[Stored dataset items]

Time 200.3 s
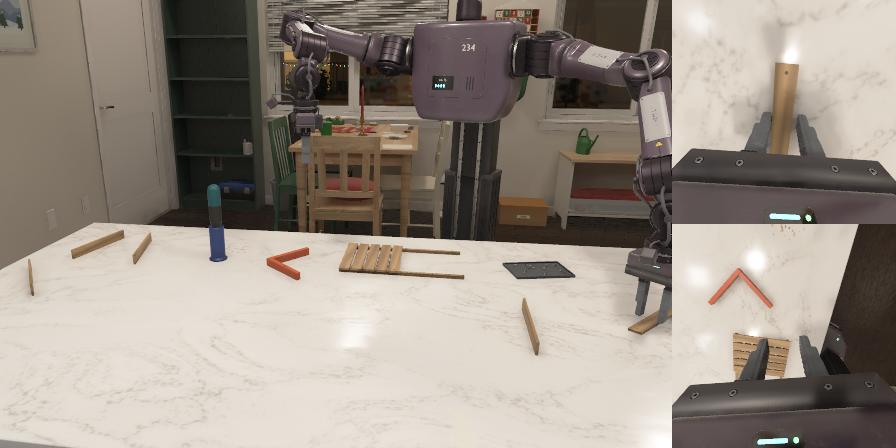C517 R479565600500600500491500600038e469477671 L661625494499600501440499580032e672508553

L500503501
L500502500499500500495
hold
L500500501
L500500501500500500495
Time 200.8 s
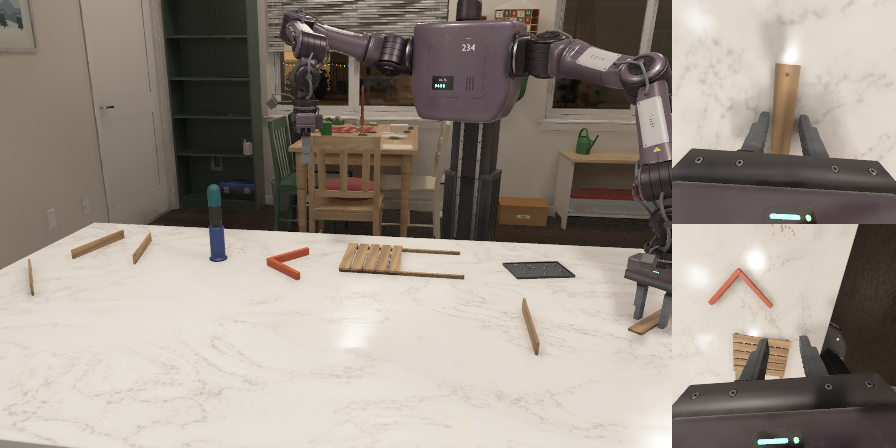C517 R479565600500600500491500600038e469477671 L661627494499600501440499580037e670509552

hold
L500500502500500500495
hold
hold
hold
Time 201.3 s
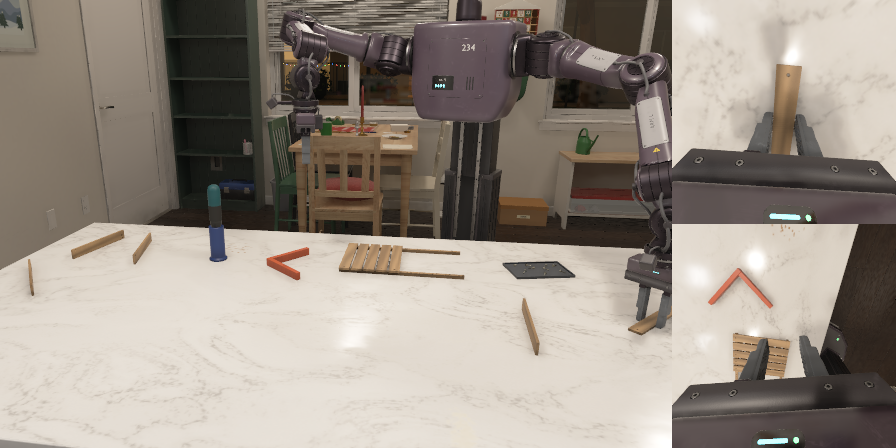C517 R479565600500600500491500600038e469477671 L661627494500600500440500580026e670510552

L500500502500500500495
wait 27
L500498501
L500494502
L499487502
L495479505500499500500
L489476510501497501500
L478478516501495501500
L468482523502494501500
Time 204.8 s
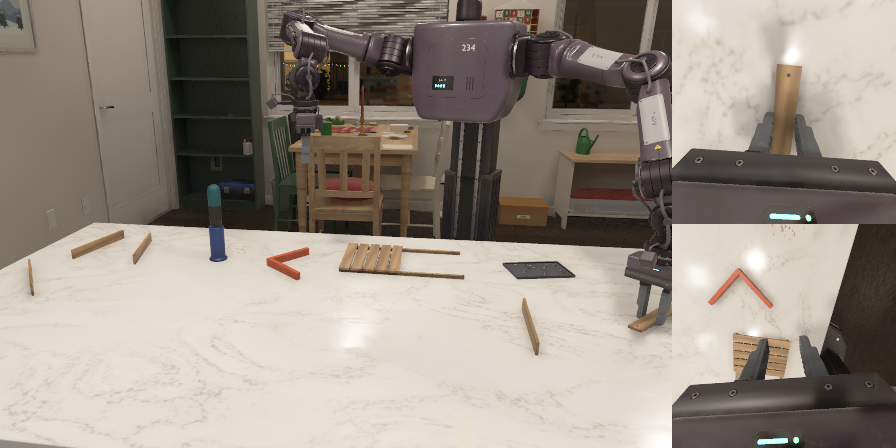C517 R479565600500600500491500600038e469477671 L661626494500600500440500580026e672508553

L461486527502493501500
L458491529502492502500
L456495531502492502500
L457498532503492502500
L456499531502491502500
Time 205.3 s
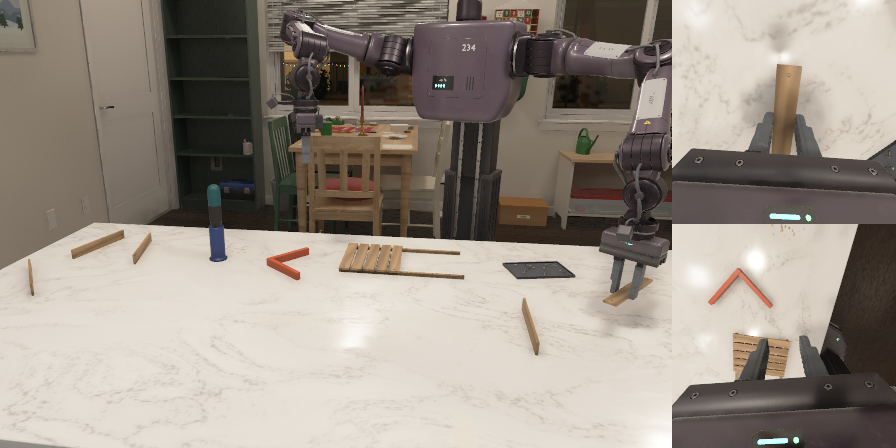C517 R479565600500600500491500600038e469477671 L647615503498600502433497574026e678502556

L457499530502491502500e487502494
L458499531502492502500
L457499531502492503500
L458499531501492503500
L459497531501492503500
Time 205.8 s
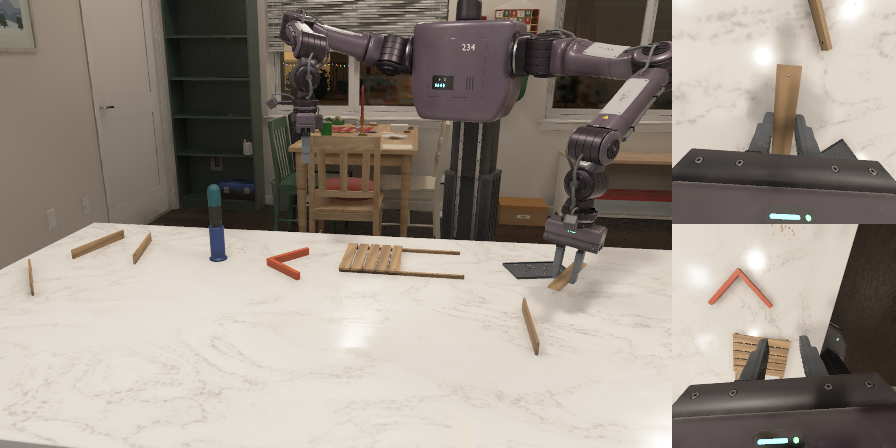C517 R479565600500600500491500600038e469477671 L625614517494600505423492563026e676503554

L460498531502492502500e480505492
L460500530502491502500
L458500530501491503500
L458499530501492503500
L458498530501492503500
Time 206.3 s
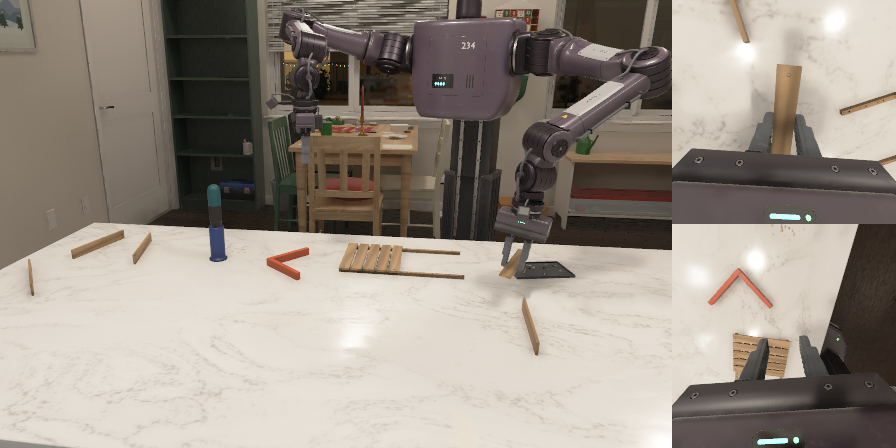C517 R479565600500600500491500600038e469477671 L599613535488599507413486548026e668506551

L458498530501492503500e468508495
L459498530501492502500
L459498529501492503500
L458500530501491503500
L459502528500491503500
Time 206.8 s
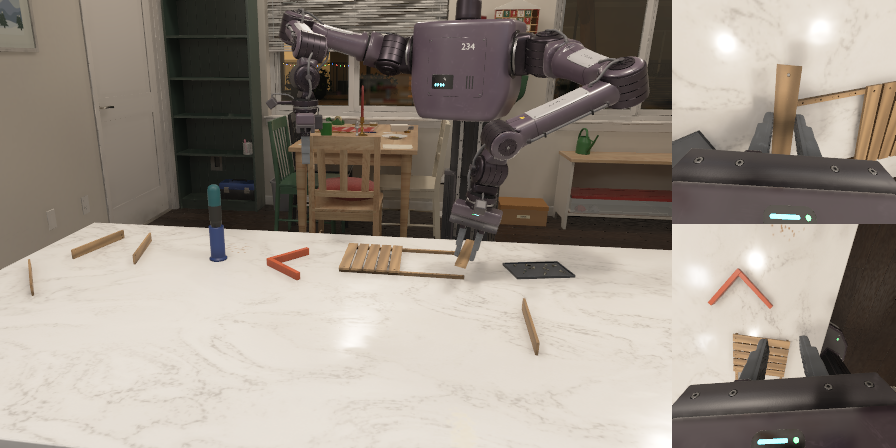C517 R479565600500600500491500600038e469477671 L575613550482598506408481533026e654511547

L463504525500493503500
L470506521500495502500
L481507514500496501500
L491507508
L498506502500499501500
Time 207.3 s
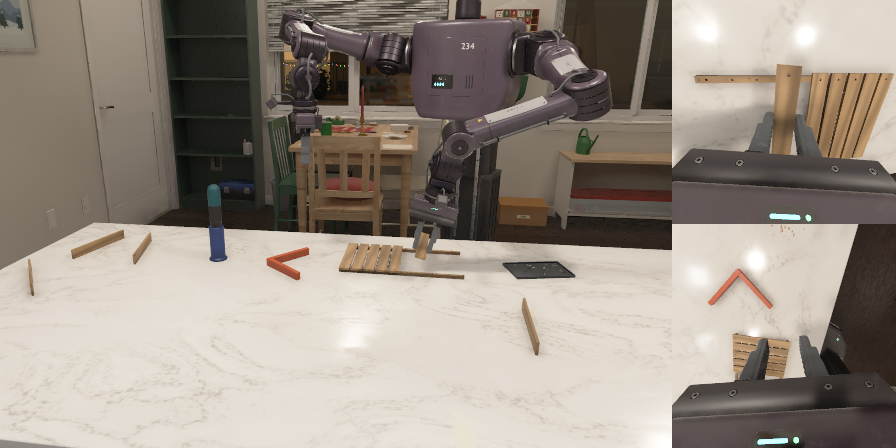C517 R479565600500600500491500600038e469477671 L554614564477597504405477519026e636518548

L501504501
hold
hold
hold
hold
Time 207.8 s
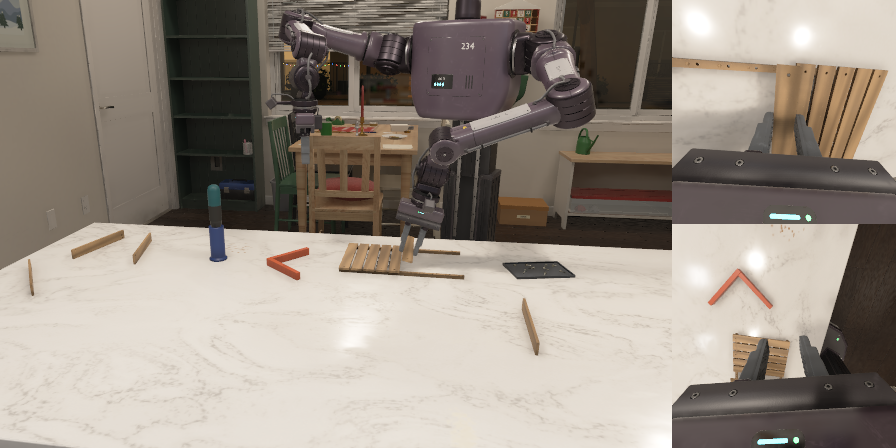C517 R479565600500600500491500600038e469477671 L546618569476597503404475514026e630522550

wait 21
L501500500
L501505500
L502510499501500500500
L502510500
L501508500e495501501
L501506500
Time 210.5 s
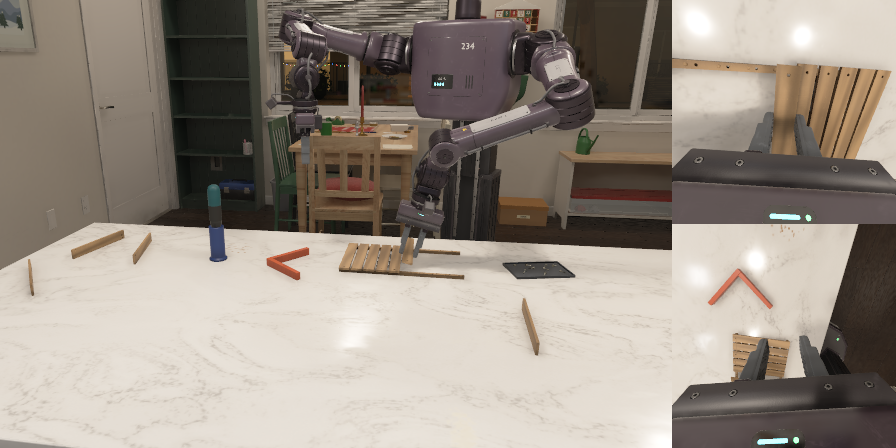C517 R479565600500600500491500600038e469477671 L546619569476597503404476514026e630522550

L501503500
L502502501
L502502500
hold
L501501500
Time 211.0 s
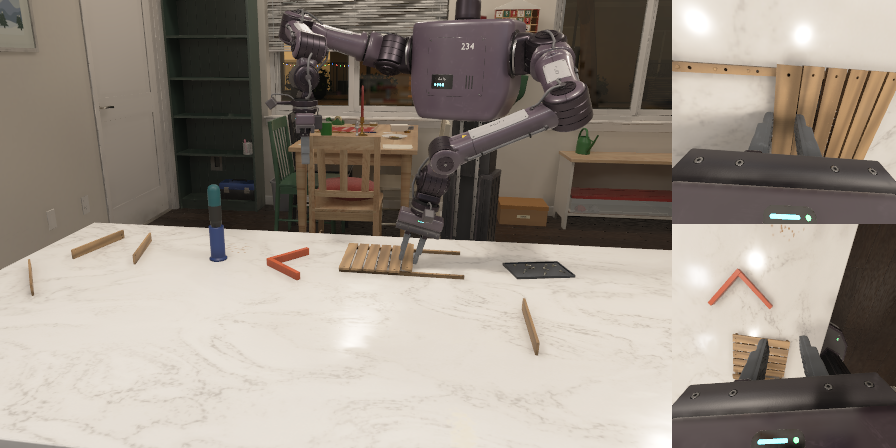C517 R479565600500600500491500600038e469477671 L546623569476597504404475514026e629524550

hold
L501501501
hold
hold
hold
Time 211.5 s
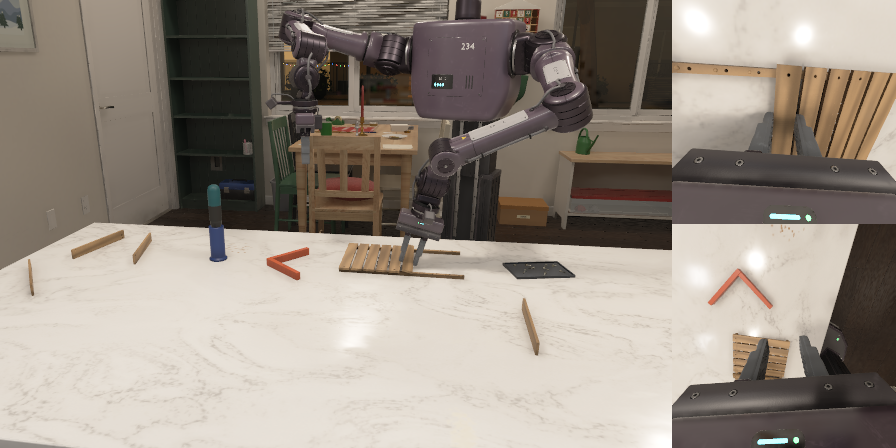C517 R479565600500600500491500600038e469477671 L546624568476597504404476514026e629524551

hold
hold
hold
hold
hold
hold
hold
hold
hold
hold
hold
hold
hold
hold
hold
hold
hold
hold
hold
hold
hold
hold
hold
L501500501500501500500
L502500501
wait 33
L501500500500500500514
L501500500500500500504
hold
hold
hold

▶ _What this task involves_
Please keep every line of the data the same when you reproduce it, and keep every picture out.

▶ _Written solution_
Time 200.3 s
C517 R479565600500600500491500600038e469477671 L661625494499600501440499580032e672508553

L500503501
L500502500499500500495
hold
L500500501
L500500501500500500495
Time 200.8 s
C517 R479565600500600500491500600038e469477671 L661627494499600501440499580037e670509552

hold
L500500502500500500495
hold
hold
hold
Time 201.3 s
C517 R479565600500600500491500600038e469477671 L661627494500600500440500580026e670510552

L500500502500500500495
wait 27
L500498501
L500494502
L499487502
L495479505500499500500
L489476510501497501500
L478478516501495501500
L468482523502494501500
Time 204.8 s
C517 R479565600500600500491500600038e469477671 L661626494500600500440500580026e672508553

L461486527502493501500
L458491529502492502500
L456495531502492502500
L457498532503492502500
L456499531502491502500
Time 205.3 s
C517 R479565600500600500491500600038e469477671 L647615503498600502433497574026e678502556

L457499530502491502500e487502494
L458499531502492502500
L457499531502492503500
L458499531501492503500
L459497531501492503500
Time 205.8 s
C517 R479565600500600500491500600038e469477671 L625614517494600505423492563026e676503554

L460498531502492502500e480505492
L460500530502491502500
L458500530501491503500
L458499530501492503500
L458498530501492503500
Time 206.3 s
C517 R479565600500600500491500600038e469477671 L599613535488599507413486548026e668506551

L458498530501492503500e468508495
L459498530501492502500
L459498529501492503500
L458500530501491503500
L459502528500491503500
Time 206.8 s
C517 R479565600500600500491500600038e469477671 L575613550482598506408481533026e654511547

L463504525500493503500
L470506521500495502500
L481507514500496501500
L491507508
L498506502500499501500
Time 207.3 s
C517 R479565600500600500491500600038e469477671 L554614564477597504405477519026e636518548

L501504501
hold
hold
hold
hold
Time 207.8 s
C517 R479565600500600500491500600038e469477671 L546618569476597503404475514026e630522550

wait 21
L501500500
L501505500
L502510499501500500500
L502510500
L501508500e495501501
L501506500
Time 210.5 s
C517 R479565600500600500491500600038e469477671 L546619569476597503404476514026e630522550

L501503500
L502502501
L502502500
hold
L501501500
Time 211.0 s
C517 R479565600500600500491500600038e469477671 L546623569476597504404475514026e629524550

hold
L501501501
hold
hold
hold
Time 211.5 s
C517 R479565600500600500491500600038e469477671 L546624568476597504404476514026e629524551

hold
hold
hold
hold
hold
hold
hold
hold
hold
hold
hold
hold
hold
hold
hold
hold
hold
hold
hold
hold
hold
hold
hold
L501500501500501500500
L502500501
wait 33
L501500500500500500514
L501500500500500500504
hold
hold
hold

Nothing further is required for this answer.